Last month, Tampa Bay Healthcare Collaborative (TBHC) members discussed two key ways their patients and clients obtain health insurance coverage: Medicaid and marketplace or exchange plans.
These insurance mechanisms help millions of Floridians pay for critical healthcare services, ranging from preventive to acute care. About 3.2 million Floridians are covered by Medicaid, and about 840,000 of them live in Tampa Bay. More than 1.5 million people have coverage through the federal marketplace, with more expected to sign up during the current open enrollment period, which runs through January 31, 2017. However, the deadline for receiving coverage by January 1 is December 15.
It’s not always easy to understand who is eligible for what coverage. To help clarify, Zachary Pruitt, MHA, PhD, CPH, Visiting Assistant Professor, USF College of Public Health, described the current Medicaid landscape in Florida, and Melanie Hall, Executive Director, The Family Healthcare Foundation, provided resources for helping people enroll in marketplace plans during the 2016 open enrollment period.
In Florida, Medicaid is only available for specific groups of people who have low incomes, such as pregnant women and people with disabilities. Those who are not eligible for Medicaid, along with those who do not receive health insurance through an employer, can purchase coverage through the health insurance marketplace. Subsidies to help cover premium costs are available for individuals who make between 100 and 400 percent of the federal poverty level, or between $11,880 and $47,520 per year.
But, those who earn less than $11,880 per year and don’t qualify for Medicaid are left in what is known as the coverage gap. More than a half a million people in Florida are affected. Florida, along with 18 other states, has not accepted federal dollars to expand Medicaid. As a result, people in the gap are left without affordable options for health insurance coverage.
While this is a serious issue, it is not the only challenge related to insurance access in Florida. Many people do not know what coverage options are available to them, in part due to the complicated rules governing Medicaid and marketplace subsidy eligibility. For instance, in Florida, about 15 percent of those who qualify for Medicaid or the state Children’s Health Insurance Plan (which covers children whose families have low incomes) remain uninsured. About half of low income parents don’t know if their kids are eligible, and about a quarter don’t know how to get more information.
Furthermore, people who do have coverage through Florida’s Medicaid Managed Care system face barriers to accessing the services they are entitled to through the program.

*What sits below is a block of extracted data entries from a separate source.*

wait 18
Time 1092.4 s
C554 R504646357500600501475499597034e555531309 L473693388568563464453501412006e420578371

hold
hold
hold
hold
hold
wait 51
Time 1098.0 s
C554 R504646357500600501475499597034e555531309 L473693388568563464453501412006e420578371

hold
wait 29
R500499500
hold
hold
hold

For example, a recent report from the Georgetown Center for Children and Families found that some Medicaid managed care plan requirements prevented children from receiving treatments or drugs recommended for them. The issue centered around prior authorization, which is a requirement that doctors must receive approval from a patient’s insurance plan before being able to prescribe a certain medication.

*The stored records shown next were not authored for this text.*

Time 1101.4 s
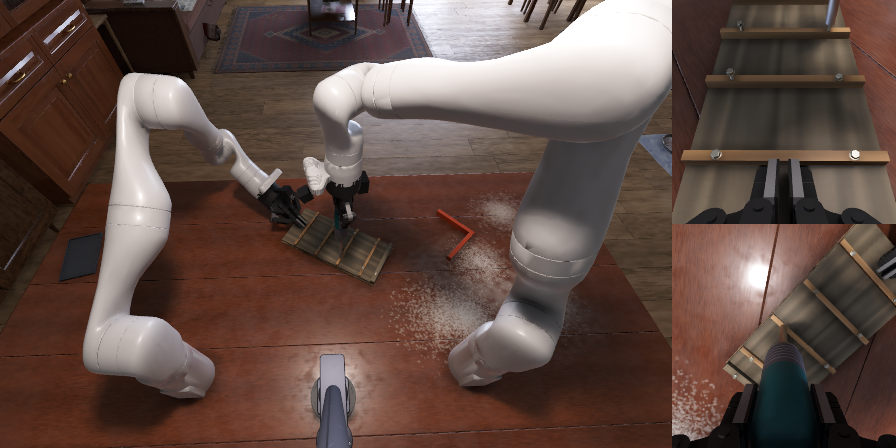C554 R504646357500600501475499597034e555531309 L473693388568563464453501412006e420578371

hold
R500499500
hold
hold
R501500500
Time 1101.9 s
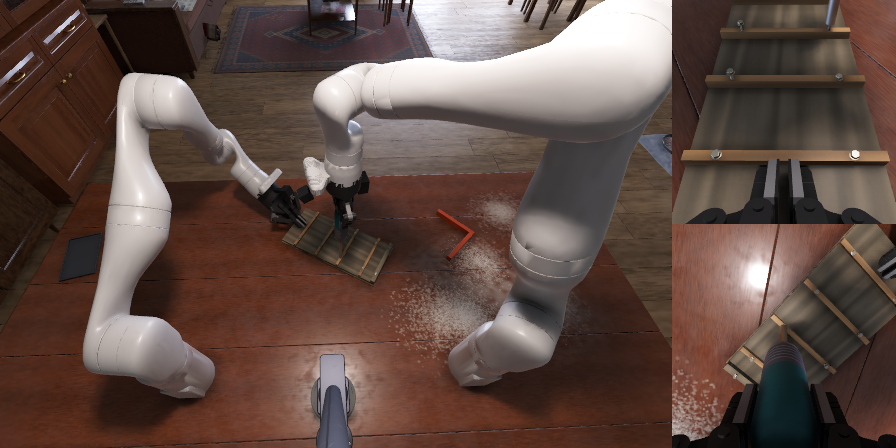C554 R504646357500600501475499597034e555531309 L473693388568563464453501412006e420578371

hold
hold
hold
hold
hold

At the same time, though, the Florida Agency for Health Care Administration (AHCA) is making efforts to promote quality within the managed care program, especially around access standards. Earlier this year, health care stakeholders compiled several recommendations for AHCA to consider.

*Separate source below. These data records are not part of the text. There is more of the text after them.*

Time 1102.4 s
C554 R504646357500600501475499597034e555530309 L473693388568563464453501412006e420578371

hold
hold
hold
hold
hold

It is critical that healthcare and social service providers are equipped to help their clients and patients understand their options and the services they are entitled to through their insurance plan. Several resources are available through from AHCA regarding consumer information and filing complaints. And Covering Tampa Bay has compiled detailed information about helping people enroll in marketplace coverage, including resources related to the current open enrollment period.